Corrina Gibbons-Hurinui knows the Keystone scholarship interview process from both sides of the table.
“It will be alright in the end. And if it’s not alright, it’s not the end.”
As a teenaged applicant, she found the selection panel encounter “pretty terrifying”, she now laughingly admits. Later, she became a panel member herself, and while still trying to keep prospective recipients on their toes: “I didn’t go out of my way to make it terrifying.”
Her Keystone connections go way beyond that of interviewee and interviewer. Corrina was a trustee for 10 years, she founded the alumni group, has worked for a Keystone sponsor company and did a stint as trust administrator. She says she was partly moved to do so because of who she was introduced to through Keystone early in her career: “and the people who cared and encouraged me and wanted me to do well.”
It had its beginnings when she was awarded a scholarship in 2000, which enabled her to complete a Bachelor of Engineering at Canterbury University. That’s a long way from Coromandel, where she was raised, and Sacred Heart Girls College in Hamilton, where she was a boarder and head girl. (She just scraped to the Keystone application finishing line, though: filing hers on the day applications closed after only hearing about it two days before.)
Corrina has always packed a lot into her life. At school, she excelled at maths, calculus, statistics and physics, and represented her school in top teams for just about every sport on offer. She also coached two junior basketball teams.
She is currently the Project Delivery Lead at Tactical Group, a leading strategic advisory and delivery consulting firm focused on Australasian property and infrastructure projects. She started
her career at the coal face, initially as a site engineer for a large roading contractor before gaining design experience at an engineering consultancy and then moving to professional project management roles with Keystone sponsor companies.
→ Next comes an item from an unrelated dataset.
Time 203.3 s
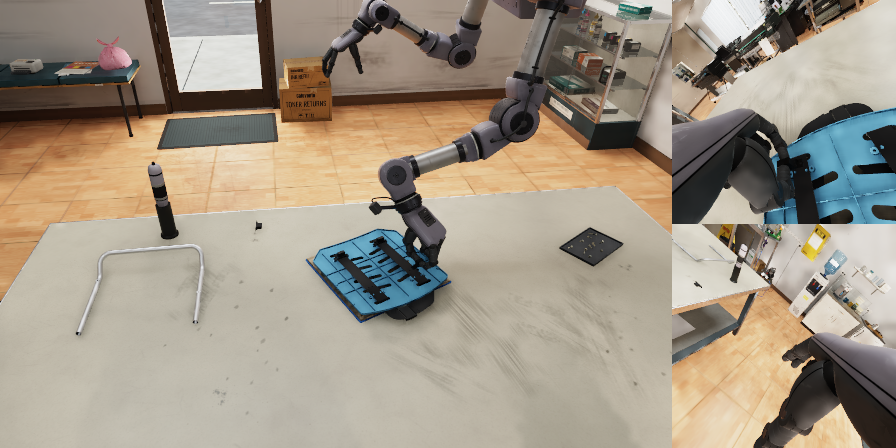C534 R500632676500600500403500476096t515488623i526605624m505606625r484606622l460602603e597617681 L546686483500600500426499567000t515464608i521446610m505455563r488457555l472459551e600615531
She is also the mother of four young boys.
Engineering was her career pick because, as she said in her application: “it’s a challenging career with a combination of theoretical and practical aspects in a team environment.˘
Even now, she likes to don a hard hat, high-vis vest and work boots and get out in the field. One of her latest projects has been the Tāwhaki National Aerospace Centre’s upgraded runway and hangar near Christchurch, where she was client-side project manager and contract administrator. The centre, with its potential to support vertical space launches in the future, is truly reaching for the stars. “I like being there at the building end, not just the design end,” she says.
Corrina’s scholarship meant a significant reduction in her student loan. But there was more to it than that. She was the only one from her school to go to Canterbury. And she was the first in her wider family to pursue tertiary studies. [Without Keystone]: “I think it might have taken me longer to believe in myself. For me, I didn’t have anyone in my orbit who had been to university – but now I felt I had a back-up.”
To the younger version of herself, she has some staunch advice: “It will be alright in the end. And if it’s not alright, it’s not the end.”